Ogilvy hizo numerosos comentarios acerca del planeta Marte y se burló de la idea de que tuviese habitantes y de que éstos nos estuvieran haciendo señas. Su opinión era que estaba cayendo sobre el planeta una profusa lluvia de meteoritos o que se había iniciado en su superficie alguna gigantesca explosión volcánica. Me manifestó lo difícil que era que la evolución orgánica hubiera seguido el mismo camino en los dos planetas vecinos.

—La posibilidad de que existan en Marte seres parecidos a los humanos es muy remota —me dijo.

Centenares de observadores vieron la llamarada de aquella noche y de las diez siguientes. Por qué cesaron los disparos después del décimo nadie ha intentado explicarlo. Quizá sea que los gases producidos por las explosiones causaron inconvenientes a los marcianos. Densas nubes de humo o polvo, visibles como pequeños manchones grises en el telescopio, se diseminaron por la atmósfera del planeta y oscurecieron sus detalles más familiares.

Al fin se ocuparon los diarios de esas anormalidades, y en uno y otro aparecieron algunas notas referentes a los volcanes de Marte. Recuerdo que la revista
Punch
aprovechó el tema para presentar una de sus acostumbradas caricaturas políticas. Y sin que nadie lo sospechara, aquellos proyectiles disparados por los marcianos aproximábanse hacia la Tierra a muchas millas por segundo, avanzando constantemente, hora tras hora y día tras día, cada vez más próximos. Paréceme ahora casi increíblemente maravilloso que con ese peligro pendiente sobre nuestras cabezas pudiéramos ocuparnos de nuestras mezquinas cosillas como lo hacíamos. Recuerdo el júbilo de Markham cuando consiguió una nueva fotografía del planeta para el diario ilustrado que editaba en aquellos días. La gente de ahora no alcanza a darse cuenta de la abundancia y el empuje de nuestros diarios del siglo diecinueve. Por mi parte, yo estaba muy entretenido en aprender a andar en bicicleta y ocupado en una serie de escritos sobre el probable desarrollo de las ideas morales a medida que progresara la civilización.

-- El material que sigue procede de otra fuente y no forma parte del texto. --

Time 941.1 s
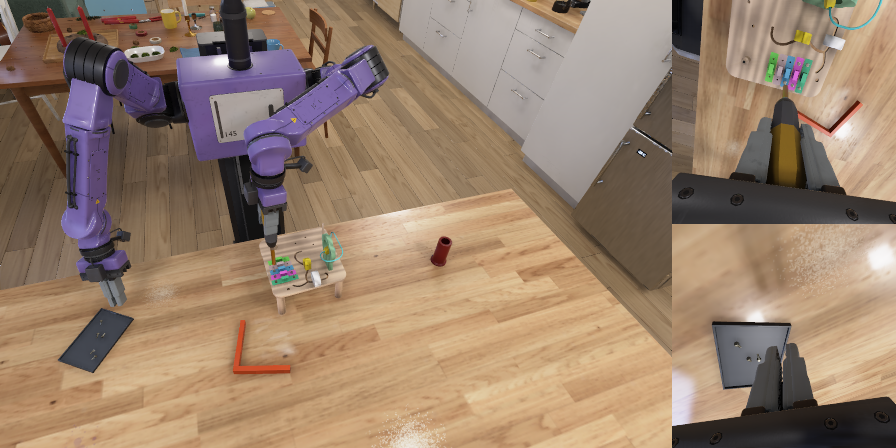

Una noche, cuando el primer proyectil debía hallarse apenas a diez millones de millas, salía a pasear con mi esposa. Brillaban las estrellas en el cielo y le describí los signos del Zodiaco, indicándole a Marte, que era un puntito de luz brillante en el cénit y hacia el cual apuntaban entonces tantos telescopios. Era una noche cálida, y cuando regresábamos a casa se cruzaron con nosotros varios excursionistas de Chertsey e Isleworth, que cantaban y hacían sonar sus instrumentos musicales. Veíanse luces en las ventanas de las casas. Desde la estación nos llegó el sonido de los trenes y el rugir de sus locomotoras convertíase en melodía debido a la magia de la distancia. Mi esposa me señaló el resplandor de las señales rojas, verdes y amarillas, que se destacaban en el cielo como sobre un fondo de terciopelo. Parecían reinar por doquier la calma y la seguridad.

2
La estrella fugaz

L
uego llegó la noche en que cayó la primera estrella. Se la vio por la mañana temprano volando sobre Winchester en dirección al este. Pasó a gran altura, dejando a su paso una estela llameante. Centenares de personas deben haberla divisado, tomándola por una estrella fugaz. Albin comentó que dejaba tras de sí una estela verdosa que resplandecía durante unos segundos. Denning, que era nuestra autoridad máxima en la materia, afirmó que, al parecer, se hallaba a una altura de noventa o cien millas, y agregó que cayó a la Tierra a unas cien millas al este de donde él se hallaba.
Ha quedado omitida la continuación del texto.